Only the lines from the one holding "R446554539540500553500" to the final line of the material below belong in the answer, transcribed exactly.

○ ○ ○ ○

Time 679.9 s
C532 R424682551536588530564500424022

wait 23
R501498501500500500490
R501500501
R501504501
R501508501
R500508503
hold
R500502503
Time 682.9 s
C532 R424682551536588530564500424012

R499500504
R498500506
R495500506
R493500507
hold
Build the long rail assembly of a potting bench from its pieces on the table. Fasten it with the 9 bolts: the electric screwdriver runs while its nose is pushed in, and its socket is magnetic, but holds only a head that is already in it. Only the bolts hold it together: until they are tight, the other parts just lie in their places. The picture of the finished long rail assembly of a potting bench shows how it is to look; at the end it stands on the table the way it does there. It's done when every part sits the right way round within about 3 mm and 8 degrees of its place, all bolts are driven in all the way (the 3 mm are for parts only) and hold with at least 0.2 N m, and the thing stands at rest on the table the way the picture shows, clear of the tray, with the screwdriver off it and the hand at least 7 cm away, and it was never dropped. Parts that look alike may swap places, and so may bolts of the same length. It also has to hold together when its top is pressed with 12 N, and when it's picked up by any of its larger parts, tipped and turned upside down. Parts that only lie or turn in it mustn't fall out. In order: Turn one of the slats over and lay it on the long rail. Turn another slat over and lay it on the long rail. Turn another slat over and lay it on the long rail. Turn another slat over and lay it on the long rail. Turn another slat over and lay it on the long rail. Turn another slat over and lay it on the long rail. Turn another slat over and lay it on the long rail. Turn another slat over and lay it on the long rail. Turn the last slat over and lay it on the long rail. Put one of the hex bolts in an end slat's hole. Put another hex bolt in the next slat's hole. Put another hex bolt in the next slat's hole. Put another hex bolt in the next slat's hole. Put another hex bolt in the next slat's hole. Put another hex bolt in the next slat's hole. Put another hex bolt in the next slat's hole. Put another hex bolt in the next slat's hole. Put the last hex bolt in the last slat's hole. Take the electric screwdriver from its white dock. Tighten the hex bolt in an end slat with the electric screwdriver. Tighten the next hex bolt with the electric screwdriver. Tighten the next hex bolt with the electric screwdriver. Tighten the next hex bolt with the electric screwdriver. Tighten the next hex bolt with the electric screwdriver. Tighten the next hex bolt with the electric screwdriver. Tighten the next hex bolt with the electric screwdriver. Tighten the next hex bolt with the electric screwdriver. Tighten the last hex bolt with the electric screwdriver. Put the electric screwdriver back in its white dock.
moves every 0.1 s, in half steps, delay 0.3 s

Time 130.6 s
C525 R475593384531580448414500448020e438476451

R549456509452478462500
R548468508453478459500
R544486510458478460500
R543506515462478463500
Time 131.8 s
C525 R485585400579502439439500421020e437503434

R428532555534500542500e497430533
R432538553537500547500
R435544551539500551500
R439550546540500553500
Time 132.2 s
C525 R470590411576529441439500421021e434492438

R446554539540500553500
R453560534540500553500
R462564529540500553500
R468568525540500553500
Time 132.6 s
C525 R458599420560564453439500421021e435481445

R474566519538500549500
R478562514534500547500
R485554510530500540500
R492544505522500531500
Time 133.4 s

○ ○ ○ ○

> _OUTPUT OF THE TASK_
R446554539540500553500
R453560534540500553500
R462564529540500553500
R468568525540500553500
Time 132.6 s
C525 R458599420560564453439500421021e435481445

R474566519538500549500
R478562514534500547500
R485554510530500540500
R492544505522500531500
Time 133.4 s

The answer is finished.